Depois do sepultamento
de Jesus, os discípulos permaneceram reunidos a portas fechadas, receosos de
uma perseguição se desencadear contra eles (cf. Jo 20, 19). Quando, por fim,
Nosso Senhor lhes apareceu ressuscitado, espantaram-se e duvidavam se não seria
um fantasma, a ponto de Ele pedir alimento para mostrar-lhe a realidade de seu
Corpo. Não obstante, mesmo havendo testemunhado a vitória de Cristo sobre a morte,
os Apóstolos estavam mais preocupados com a restauração do reino temporal de
Israel — como nos demonstra o diálogo prévio à Ascensão de Jesus — do que com a
doutrina que o Divino Ressuscitado ainda lhes queria comunicar.
Em sentido diametralmente
oposto, depois de Pentecostes saíram eles cheios de fervor pregando às
multidões, sem temor algum de serem presos ou perseguidos. “Com a vinda do
Espírito Santo” — afirma São João Crisóstomo — “já estavam transformados e eram
superiores a tudo o que fosse corpóreo. Ali mesmo a assistência do Espírito
Santo converte em ouro o que era barro. [...] E é admirável que os Apóstolos
saem a combater como que desnudos frente a adversários armados, contra
príncipes detentores da autoridade sobre eles; aqueles que não tinham
eloquência e eram ignorantes enfrentam impostores, charlatães e uma multidão de
sofistas, retóricos e filósofos peripatéticos corrompidos da Academia”.5
Foi a partir da efusão
do Espirilo Divino que a Igreja começou a se mover e se expandir. Foi Ele quem
fez florescer as maravilhas e as riquezas que os séculos presenciaram, quem
inspirou a coragem e o heroísmo dos mártires e a pregação do Evangelho pelo
mundo inteiro, e é Ele quem rejuvenesce constantemente a Esposa de Cristo,
multiplicando os frutos de santidade por toda a face da Terra, em todos os
tempos.
II —O ESPÍRITO SANTO EM NÓS
Quantas vezes somos
movidos por surtos de entusiasmo, de bons desejos e propósitos, e não sabermos explicar
de onde eles provêm. Em outras ocasiões, pelo contrário, sentimo-nos ácidos ou
desanimados e, de repente — sem nenhuma ação de nossa parte —, invade-nos uma profunda
consolação. Em ambas as circunstâncias, tais impulsos interiores procedem do
Espirito Santo, que age sobre nossas almas como outrora sobre os Apóstolos, predispondo-nos
à prática do bem e tornando-nos capazes, pelo poder de sua força
transformadora, até mesmo de atingir a heroicidade.
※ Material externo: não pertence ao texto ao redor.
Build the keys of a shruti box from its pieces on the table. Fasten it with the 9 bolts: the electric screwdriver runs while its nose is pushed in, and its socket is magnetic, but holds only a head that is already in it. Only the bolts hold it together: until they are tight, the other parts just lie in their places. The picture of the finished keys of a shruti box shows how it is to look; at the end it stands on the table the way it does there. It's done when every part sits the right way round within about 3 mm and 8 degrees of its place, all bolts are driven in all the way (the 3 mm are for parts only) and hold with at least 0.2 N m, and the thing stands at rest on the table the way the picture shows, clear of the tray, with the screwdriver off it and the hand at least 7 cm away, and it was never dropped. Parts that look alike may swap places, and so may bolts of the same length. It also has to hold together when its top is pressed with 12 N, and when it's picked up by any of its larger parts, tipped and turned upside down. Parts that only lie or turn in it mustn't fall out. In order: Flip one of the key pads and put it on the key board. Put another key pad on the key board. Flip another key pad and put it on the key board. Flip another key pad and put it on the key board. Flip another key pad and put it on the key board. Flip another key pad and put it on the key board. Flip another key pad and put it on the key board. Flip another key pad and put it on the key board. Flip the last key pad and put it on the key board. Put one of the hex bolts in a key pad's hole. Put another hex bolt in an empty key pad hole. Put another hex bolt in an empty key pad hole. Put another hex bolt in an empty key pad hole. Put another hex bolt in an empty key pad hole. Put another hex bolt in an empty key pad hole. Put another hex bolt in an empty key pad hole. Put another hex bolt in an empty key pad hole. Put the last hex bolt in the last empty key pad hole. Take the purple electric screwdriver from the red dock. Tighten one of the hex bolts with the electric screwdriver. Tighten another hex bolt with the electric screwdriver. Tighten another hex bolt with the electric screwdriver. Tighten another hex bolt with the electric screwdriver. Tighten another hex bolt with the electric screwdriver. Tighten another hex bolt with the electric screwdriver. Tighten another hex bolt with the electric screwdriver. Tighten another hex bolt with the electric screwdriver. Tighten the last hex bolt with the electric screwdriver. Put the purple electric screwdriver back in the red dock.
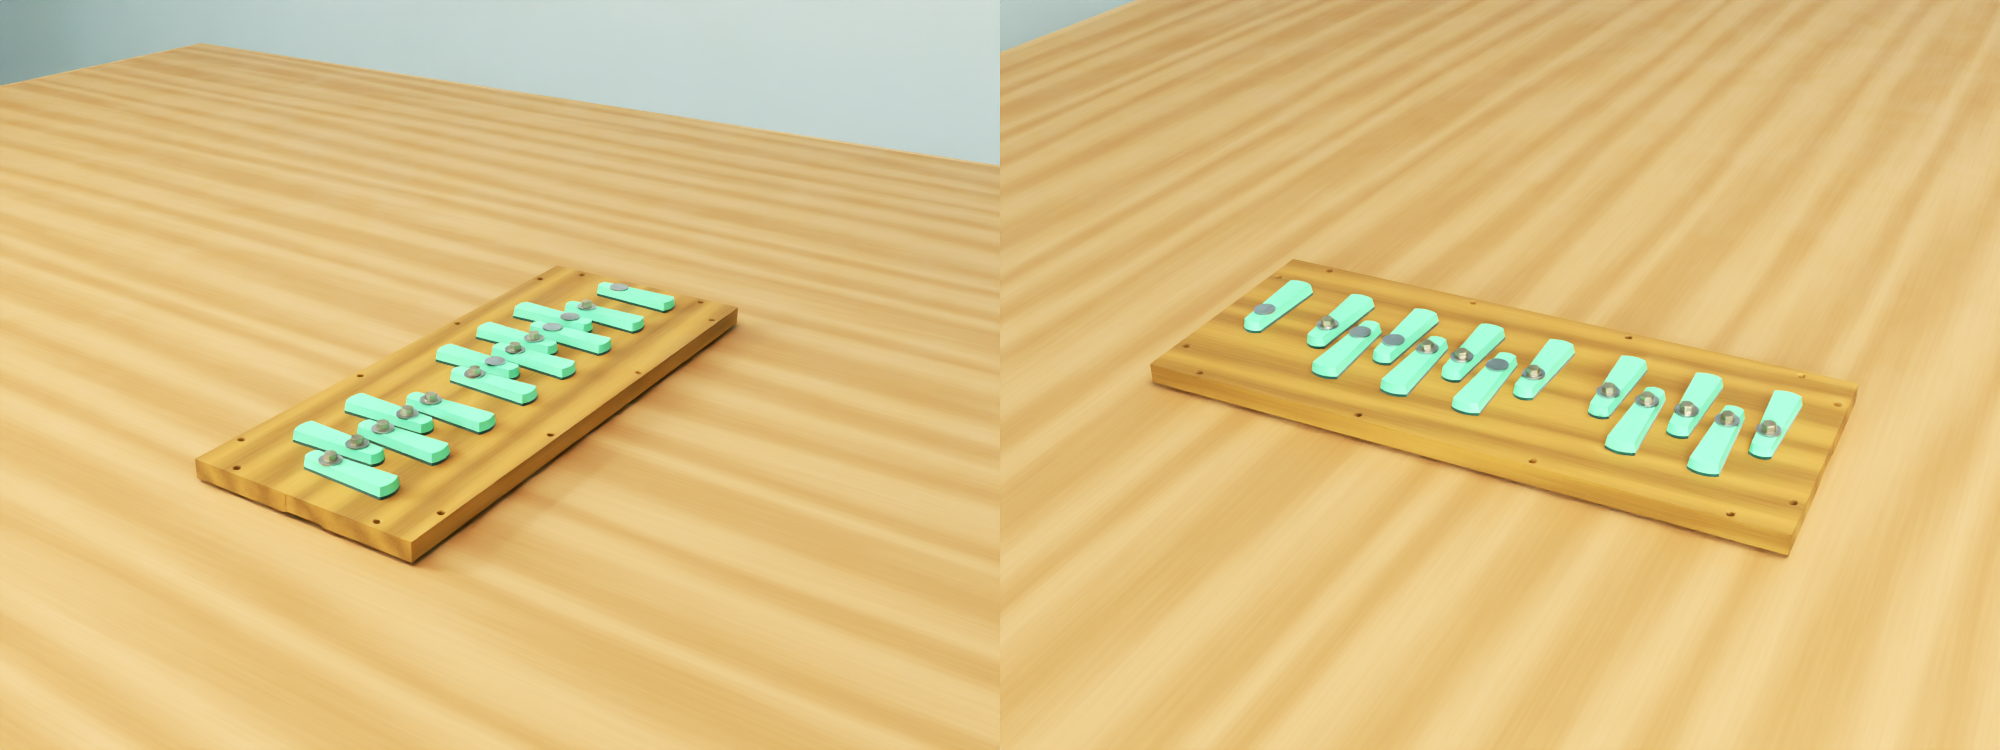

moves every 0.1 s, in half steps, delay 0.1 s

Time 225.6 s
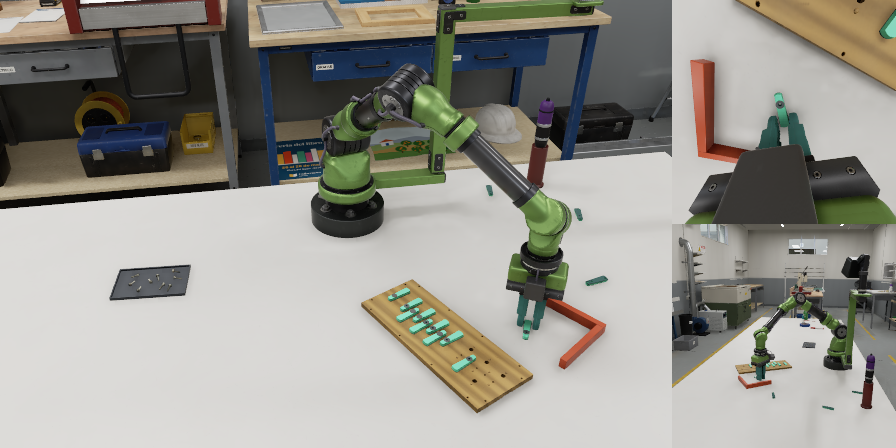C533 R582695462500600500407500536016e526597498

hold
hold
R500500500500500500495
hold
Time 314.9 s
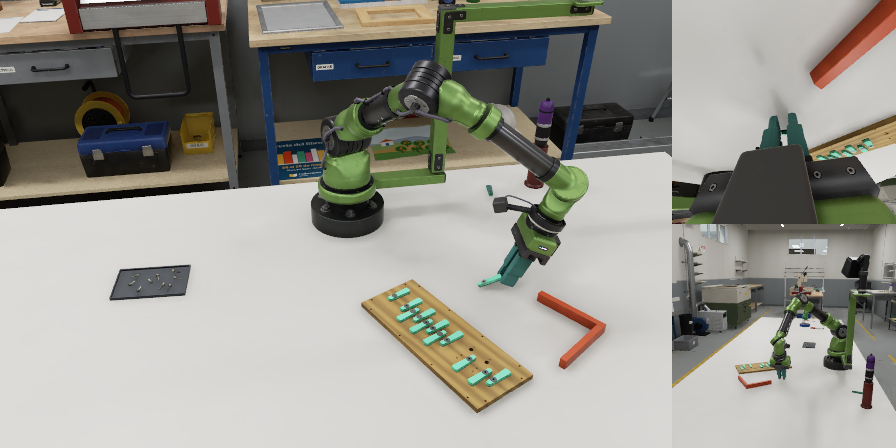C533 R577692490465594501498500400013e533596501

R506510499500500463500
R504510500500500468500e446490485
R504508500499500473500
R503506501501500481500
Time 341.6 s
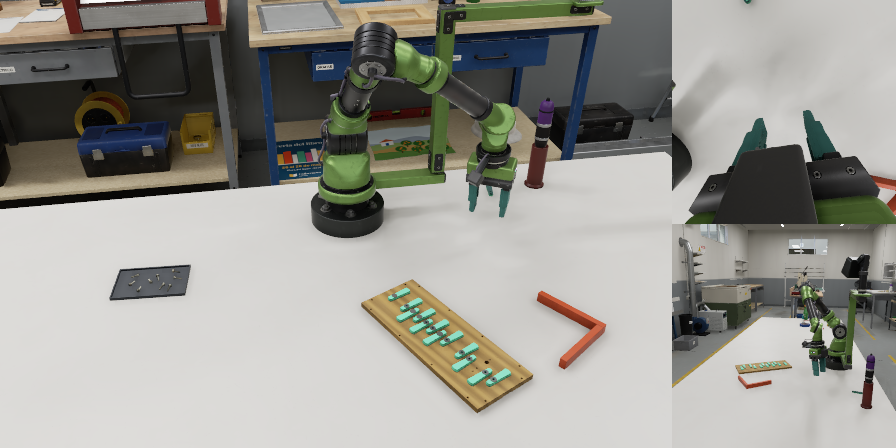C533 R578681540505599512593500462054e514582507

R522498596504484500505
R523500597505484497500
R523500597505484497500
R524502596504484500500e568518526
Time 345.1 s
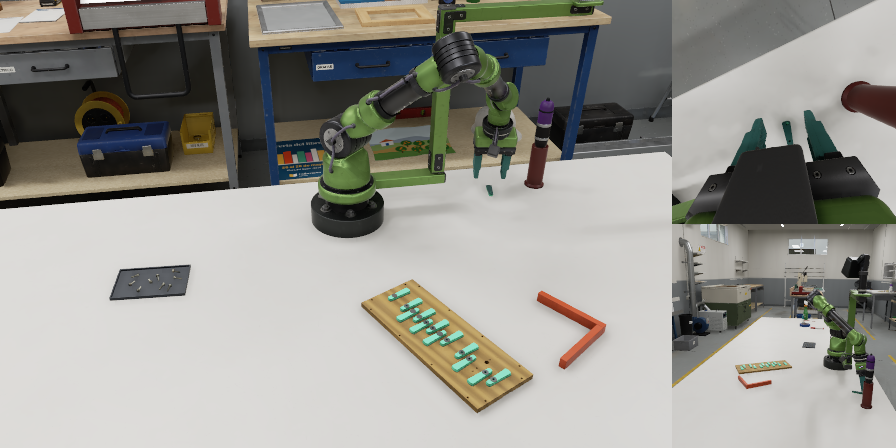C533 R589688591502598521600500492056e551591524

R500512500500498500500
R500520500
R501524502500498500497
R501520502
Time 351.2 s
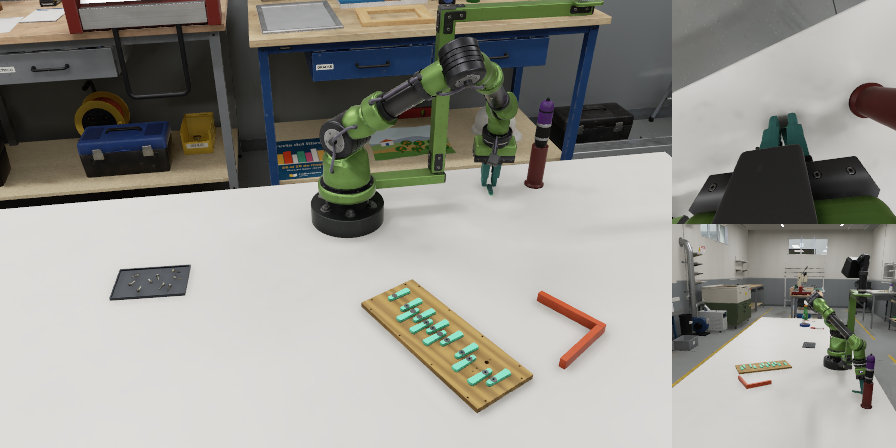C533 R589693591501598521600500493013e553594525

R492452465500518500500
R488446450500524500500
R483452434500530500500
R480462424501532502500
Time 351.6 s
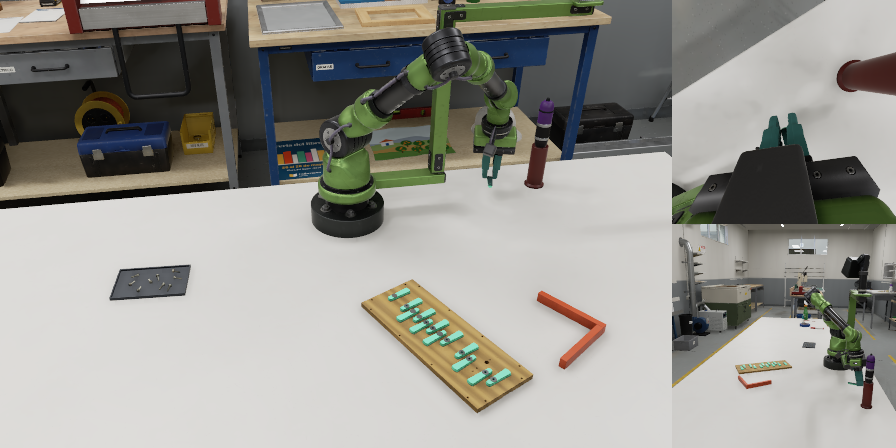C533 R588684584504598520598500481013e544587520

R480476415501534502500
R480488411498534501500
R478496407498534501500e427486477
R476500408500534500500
No Espírito Santo nos tornamos divinos
São conhecidas as
palavras de Tertuliano: “O testimonium animæ naturaliter christianœ! 6 - Ó testemunho
das almas, naturalmente cristãs!”, as quais exprimem uma grande verdade, uma
vez que cada alma foi criada em função de Nosso Senhor Jesus Cristo. Contudo, antes
de receberem elas as águas regeneradoras do Batismo, sem possuírem a vicia
divina, brotam de sua natureza manchada pela culpa original o egoísmo, o exclusivo
cuidado consigo mesmo e uma preocupação desmedida por seus interesses, de onde
defluem as amargas experiências que nos proporciona o trato humano, no decorrer
de nossos anos.
E necessário ao homem, portanto,
“renascer da água e do Espírito” (Jo 3, 5). Pleno de fé, esperança e caridade,
adquire uma profunda compreensão dos panoramas sobrenaturais, oque se reflete
depois no empenho em fazer o bem e em se entregar, se for preciso, a um
verdadeiro holocausto em favor dos outros. Tal é a vida da graça, mantida,
desenvolvida e, robustecida pela ação do Espírito Paráclito. Nesse sentido, diz
Santo Agostinho: “o Deus-Amor é o Espírito Santo. Quando este Espirito, Deus de
Deus, se dá ao homem, inflama-o de amor a Deus e ao próximo, pois
Ele é amor”.7
Como se verifica essa
participação na vida divina? No Homem Deus, modelo supremo de toda a criação, o
Verbo serve de suporte — do grego – hipóstasis — para a união da natureza
humana com a divina. Algo de semelhante e misterioso se opera em nosso
interior, pela ação da graça santificante recebida no Batismo: mantendo as
proporções, o papel que desempenha a Segunda Pessoa da Santíssima Trindade em Jesus
é exercido em nós pela Terceira Pessoa, fazendo-nos partícipes da vida menada
de Deus e pertencentes ao Corpo Místico de Cristo.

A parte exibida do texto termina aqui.